Your enjoyment of Legend of the Fist - The Return of Chen Zhen very much depends upon the expectations you take in with you. If you’re expecting anything more than the kind of entertainment Donnie Yen has been providing us with over the last ten years, there’s a good chance you’re coming away disappointed. Ip Man offered a refreshing alternative for the most part, suggesting perhaps that Yen can do subtle as well as bold as brass, it helped of course that the character he portrayed was reserved and thoughtful.

I’m not saying Chen Zhen isn’t thoughtful, he clearly puts a lot of planning into his footwork, but this is definitely more familiar territory for Yen fanatics. He kicks ass, apes Bruce Lee, takes his shirt off whenever he gets the chance, and is poised like a spider at all times, ready to attack. The action choreography is provided by, you guessed it, and for the most part it’s uncompromising and brutal. Andrew Lau’s direction is as flashy as you might expect, but it works. There are signs of political intrigue and stirring drama to be found if you take the time to look for them, but for the most part they are lost beneath a wave of bone crunching fisticuffs and ass-whoopery.

Performances are solid throughout, but in truth, the characters could’ve been lifted from any number of similar action movies, such is the lack of depth and development. Anthony Wong, Shu Qi and Huang Bo get plenty of screen time, but we don’t really learn anything about them beyond initial investment. Shu Qi’s Kiki has a major part to play in the films denouement, and the twist in the tale should’ve been handled a whole lot better, but her part in proceedings is all too obvious from the word go.

Then there’s the casual racism that occasionally graces a Donnie Yen picture these days, I’m not saying that Donnie Yen is a racist, but his movies of late do adorn to the rule that all foreigners are evil. Let’s make one thing clear at this juncture; we all know that not to be the case. Not all foreigners are evil. Except the Germans of course. The Germans are all pretty much evil, but to say that we’re all action movie clich├ęs is a tad irresponsible.

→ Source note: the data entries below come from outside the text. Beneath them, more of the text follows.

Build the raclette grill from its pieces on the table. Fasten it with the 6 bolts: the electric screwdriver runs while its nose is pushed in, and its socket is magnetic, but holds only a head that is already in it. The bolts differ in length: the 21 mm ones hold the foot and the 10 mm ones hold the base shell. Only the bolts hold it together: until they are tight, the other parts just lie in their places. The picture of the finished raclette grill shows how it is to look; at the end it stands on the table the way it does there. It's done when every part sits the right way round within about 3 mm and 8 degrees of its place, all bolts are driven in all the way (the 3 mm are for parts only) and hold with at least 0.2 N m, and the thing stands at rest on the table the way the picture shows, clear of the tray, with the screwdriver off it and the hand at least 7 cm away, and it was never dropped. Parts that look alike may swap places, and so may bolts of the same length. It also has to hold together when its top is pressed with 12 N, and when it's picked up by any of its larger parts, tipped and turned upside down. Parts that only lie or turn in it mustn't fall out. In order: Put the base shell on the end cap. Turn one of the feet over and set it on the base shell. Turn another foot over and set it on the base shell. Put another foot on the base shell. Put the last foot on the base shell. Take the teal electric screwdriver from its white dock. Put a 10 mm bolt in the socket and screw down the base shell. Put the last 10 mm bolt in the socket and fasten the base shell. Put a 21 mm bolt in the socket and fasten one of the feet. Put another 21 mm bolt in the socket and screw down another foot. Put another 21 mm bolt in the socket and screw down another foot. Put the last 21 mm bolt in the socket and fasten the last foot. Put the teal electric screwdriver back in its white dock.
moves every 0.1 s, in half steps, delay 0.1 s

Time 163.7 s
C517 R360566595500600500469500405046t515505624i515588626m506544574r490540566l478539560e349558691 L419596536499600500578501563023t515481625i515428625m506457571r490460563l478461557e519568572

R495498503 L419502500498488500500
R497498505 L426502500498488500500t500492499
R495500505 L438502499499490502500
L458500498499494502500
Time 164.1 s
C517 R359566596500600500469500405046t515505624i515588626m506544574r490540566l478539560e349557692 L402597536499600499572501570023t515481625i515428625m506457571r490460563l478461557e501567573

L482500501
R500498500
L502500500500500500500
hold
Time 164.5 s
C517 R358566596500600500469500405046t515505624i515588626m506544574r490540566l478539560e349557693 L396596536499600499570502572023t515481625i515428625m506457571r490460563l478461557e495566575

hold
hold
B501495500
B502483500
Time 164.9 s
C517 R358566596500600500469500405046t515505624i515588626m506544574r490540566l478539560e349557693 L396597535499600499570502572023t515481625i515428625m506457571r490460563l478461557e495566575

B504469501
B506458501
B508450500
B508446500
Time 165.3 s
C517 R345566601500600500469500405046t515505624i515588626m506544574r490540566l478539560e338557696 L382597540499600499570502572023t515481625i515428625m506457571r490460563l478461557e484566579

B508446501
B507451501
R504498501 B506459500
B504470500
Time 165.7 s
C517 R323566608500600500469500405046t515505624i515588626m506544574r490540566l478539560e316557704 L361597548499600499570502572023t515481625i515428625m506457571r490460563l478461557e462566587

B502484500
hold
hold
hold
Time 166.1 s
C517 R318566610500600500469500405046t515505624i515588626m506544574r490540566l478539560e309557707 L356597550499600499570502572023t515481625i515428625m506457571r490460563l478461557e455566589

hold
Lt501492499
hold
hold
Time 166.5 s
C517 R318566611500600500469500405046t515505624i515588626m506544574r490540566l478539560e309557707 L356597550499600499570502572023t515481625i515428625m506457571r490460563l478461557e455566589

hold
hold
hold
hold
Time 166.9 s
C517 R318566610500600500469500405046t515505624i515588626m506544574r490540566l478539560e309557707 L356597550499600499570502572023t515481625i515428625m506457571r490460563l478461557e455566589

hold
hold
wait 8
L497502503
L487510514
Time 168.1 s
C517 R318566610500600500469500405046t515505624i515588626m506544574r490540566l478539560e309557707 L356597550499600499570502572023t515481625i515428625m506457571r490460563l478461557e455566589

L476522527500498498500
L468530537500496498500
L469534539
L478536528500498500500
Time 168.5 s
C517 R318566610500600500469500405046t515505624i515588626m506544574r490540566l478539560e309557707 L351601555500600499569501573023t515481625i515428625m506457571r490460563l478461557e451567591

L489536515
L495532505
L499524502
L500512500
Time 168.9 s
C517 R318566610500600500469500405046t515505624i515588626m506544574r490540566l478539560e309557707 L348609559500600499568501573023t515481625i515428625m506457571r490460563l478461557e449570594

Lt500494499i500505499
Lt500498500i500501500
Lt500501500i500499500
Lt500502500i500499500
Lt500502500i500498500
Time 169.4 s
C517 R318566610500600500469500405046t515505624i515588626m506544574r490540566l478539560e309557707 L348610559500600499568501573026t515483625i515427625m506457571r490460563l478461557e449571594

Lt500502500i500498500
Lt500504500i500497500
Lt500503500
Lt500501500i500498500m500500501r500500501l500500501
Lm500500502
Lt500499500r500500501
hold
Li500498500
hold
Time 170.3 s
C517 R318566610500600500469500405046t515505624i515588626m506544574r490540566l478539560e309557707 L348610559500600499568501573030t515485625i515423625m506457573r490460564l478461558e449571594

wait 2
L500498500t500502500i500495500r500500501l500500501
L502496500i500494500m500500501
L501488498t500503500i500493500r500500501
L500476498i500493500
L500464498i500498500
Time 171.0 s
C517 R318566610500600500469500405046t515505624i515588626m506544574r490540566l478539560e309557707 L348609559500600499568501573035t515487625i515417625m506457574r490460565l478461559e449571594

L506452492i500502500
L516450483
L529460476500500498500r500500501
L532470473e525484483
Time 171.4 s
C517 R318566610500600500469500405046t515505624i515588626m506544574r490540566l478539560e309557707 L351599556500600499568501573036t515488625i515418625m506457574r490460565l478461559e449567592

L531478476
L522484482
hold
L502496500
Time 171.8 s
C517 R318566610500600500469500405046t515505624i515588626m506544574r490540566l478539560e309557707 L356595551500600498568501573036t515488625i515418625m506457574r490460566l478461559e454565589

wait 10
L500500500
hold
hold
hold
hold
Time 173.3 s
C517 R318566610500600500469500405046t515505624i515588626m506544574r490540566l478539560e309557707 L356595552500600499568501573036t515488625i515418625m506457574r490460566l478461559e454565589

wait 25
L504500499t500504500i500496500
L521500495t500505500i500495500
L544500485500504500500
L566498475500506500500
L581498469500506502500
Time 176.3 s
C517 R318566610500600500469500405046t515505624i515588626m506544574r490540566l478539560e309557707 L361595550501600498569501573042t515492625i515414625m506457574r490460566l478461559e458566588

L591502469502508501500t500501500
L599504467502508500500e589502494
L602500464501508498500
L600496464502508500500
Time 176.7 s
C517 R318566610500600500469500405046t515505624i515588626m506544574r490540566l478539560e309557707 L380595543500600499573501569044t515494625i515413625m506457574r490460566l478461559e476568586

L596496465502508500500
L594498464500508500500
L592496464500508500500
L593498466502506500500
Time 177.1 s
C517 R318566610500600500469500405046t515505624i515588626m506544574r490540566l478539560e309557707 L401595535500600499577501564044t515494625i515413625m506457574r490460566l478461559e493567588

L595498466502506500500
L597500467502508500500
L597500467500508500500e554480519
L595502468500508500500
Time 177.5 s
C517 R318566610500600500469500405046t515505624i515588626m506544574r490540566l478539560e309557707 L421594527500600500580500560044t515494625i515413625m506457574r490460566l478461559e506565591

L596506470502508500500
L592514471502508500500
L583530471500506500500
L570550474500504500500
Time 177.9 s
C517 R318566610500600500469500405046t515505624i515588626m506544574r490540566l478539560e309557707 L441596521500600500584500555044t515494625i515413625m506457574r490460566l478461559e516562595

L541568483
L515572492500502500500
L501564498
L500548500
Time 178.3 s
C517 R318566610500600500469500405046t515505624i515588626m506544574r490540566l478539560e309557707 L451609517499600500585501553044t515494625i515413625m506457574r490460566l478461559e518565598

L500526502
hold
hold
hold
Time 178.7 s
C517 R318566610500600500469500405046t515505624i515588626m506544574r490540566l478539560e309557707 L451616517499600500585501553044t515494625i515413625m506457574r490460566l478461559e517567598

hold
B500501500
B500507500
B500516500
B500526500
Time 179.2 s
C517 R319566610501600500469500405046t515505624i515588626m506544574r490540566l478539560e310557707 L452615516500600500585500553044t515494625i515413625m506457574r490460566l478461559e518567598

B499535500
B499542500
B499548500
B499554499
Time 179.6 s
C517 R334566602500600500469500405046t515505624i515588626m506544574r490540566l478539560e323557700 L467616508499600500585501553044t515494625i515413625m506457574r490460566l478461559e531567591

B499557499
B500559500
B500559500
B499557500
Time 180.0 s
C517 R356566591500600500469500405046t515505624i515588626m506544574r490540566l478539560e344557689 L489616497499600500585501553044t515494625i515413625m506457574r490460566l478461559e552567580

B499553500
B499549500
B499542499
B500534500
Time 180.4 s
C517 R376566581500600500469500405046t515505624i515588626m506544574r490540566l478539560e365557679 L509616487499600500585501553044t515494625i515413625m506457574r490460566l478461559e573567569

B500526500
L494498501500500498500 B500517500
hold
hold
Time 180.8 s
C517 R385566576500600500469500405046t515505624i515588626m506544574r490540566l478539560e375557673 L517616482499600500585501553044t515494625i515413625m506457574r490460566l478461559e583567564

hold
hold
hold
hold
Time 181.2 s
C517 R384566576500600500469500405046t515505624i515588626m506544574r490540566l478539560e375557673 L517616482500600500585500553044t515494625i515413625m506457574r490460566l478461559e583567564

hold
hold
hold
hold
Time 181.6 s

The set design however is exquisite, much of the production was filmed at the same location as last year’s Bodyguard and Assassins, a move that ensures Andrew Lau’s Legend of the Fist certainly looks the part. A case of style over substance perhaps, but when has that ever stopped us from loving a Donnie Yen picture? The period backdrop is welcome, as is the fine support (Shu Qi we salute you). Andrew Lau’s direction occasionally feels empty but hey, if you ever need a man to fill that space, Donnie Yen’s the go-to guy for kiss ass candy covered confectionary. The action choreography is first class, and Donnie Yen delivers the kind of thrills and spills we have come to expect from the shirtless wonder.

Legend of the Fist won’t change the world, but there’s a good chance it will kick it out of shape for a while, and sometimes that’s really all you need for a lightweight, entertaining night in.